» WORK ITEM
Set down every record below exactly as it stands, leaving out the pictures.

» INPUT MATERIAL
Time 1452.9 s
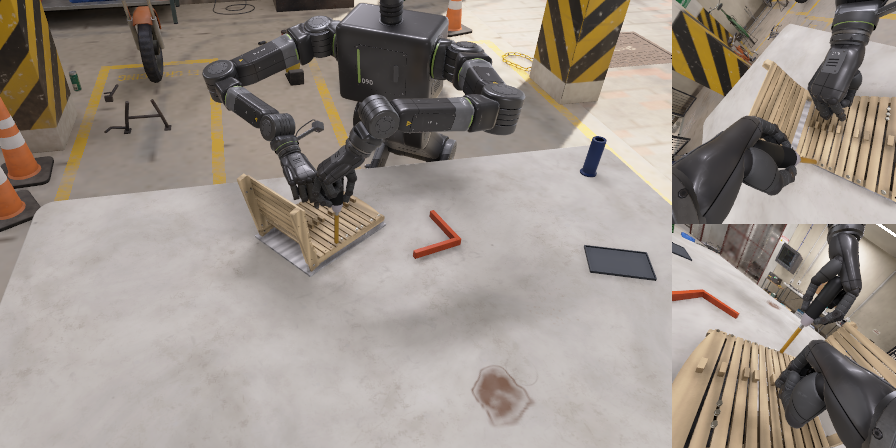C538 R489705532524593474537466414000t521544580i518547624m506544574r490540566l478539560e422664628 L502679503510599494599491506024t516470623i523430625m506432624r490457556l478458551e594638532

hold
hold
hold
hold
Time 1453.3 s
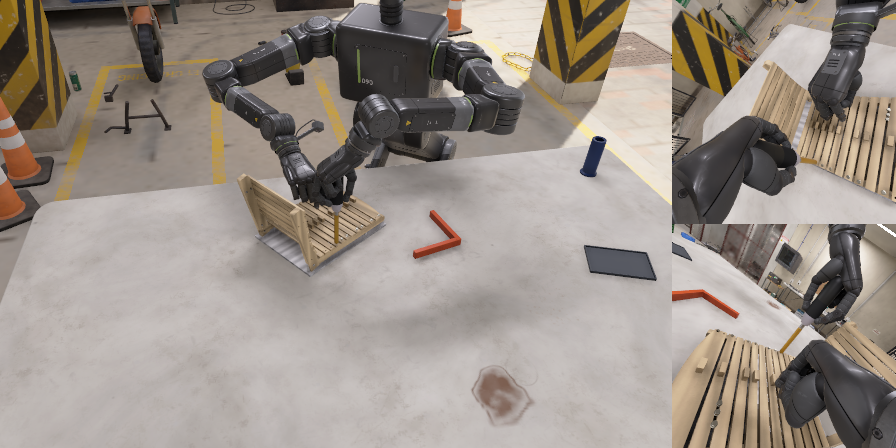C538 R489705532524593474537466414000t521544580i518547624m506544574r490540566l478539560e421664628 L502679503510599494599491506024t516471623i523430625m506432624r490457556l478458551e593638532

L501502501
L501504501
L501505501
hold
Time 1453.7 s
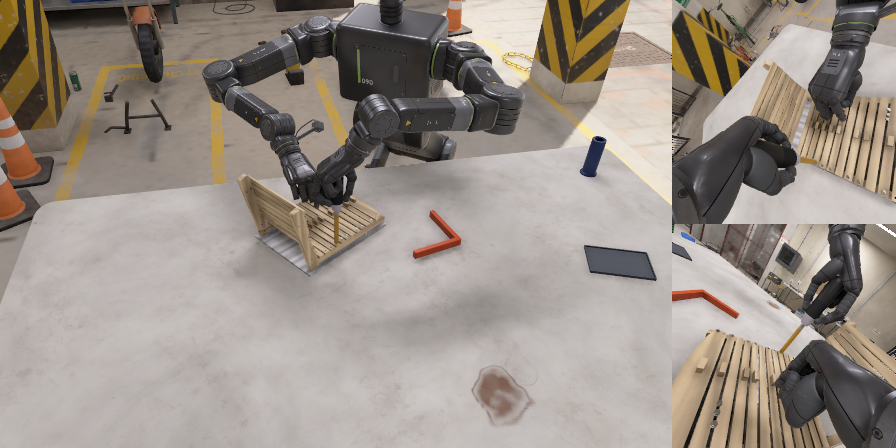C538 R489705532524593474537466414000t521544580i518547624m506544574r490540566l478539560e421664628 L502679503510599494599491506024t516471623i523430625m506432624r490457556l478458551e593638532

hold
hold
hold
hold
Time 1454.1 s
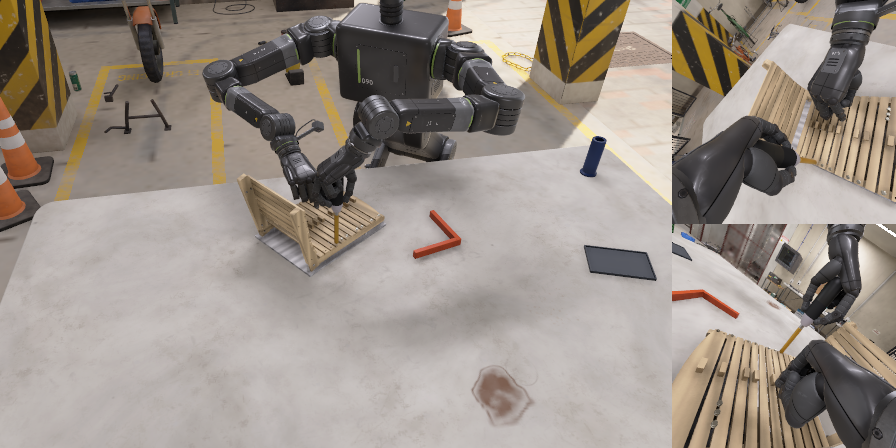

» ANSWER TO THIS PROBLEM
Time 1452.9 s
C538 R489705532524593474537466414000t521544580i518547624m506544574r490540566l478539560e422664628 L502679503510599494599491506024t516470623i523430625m506432624r490457556l478458551e594638532

hold
hold
hold
hold
Time 1453.3 s
C538 R489705532524593474537466414000t521544580i518547624m506544574r490540566l478539560e421664628 L502679503510599494599491506024t516471623i523430625m506432624r490457556l478458551e593638532

L501502501
L501504501
L501505501
hold
Time 1453.7 s
C538 R489705532524593474537466414000t521544580i518547624m506544574r490540566l478539560e421664628 L502679503510599494599491506024t516471623i523430625m506432624r490457556l478458551e593638532

hold
hold
hold
hold
Time 1454.1 s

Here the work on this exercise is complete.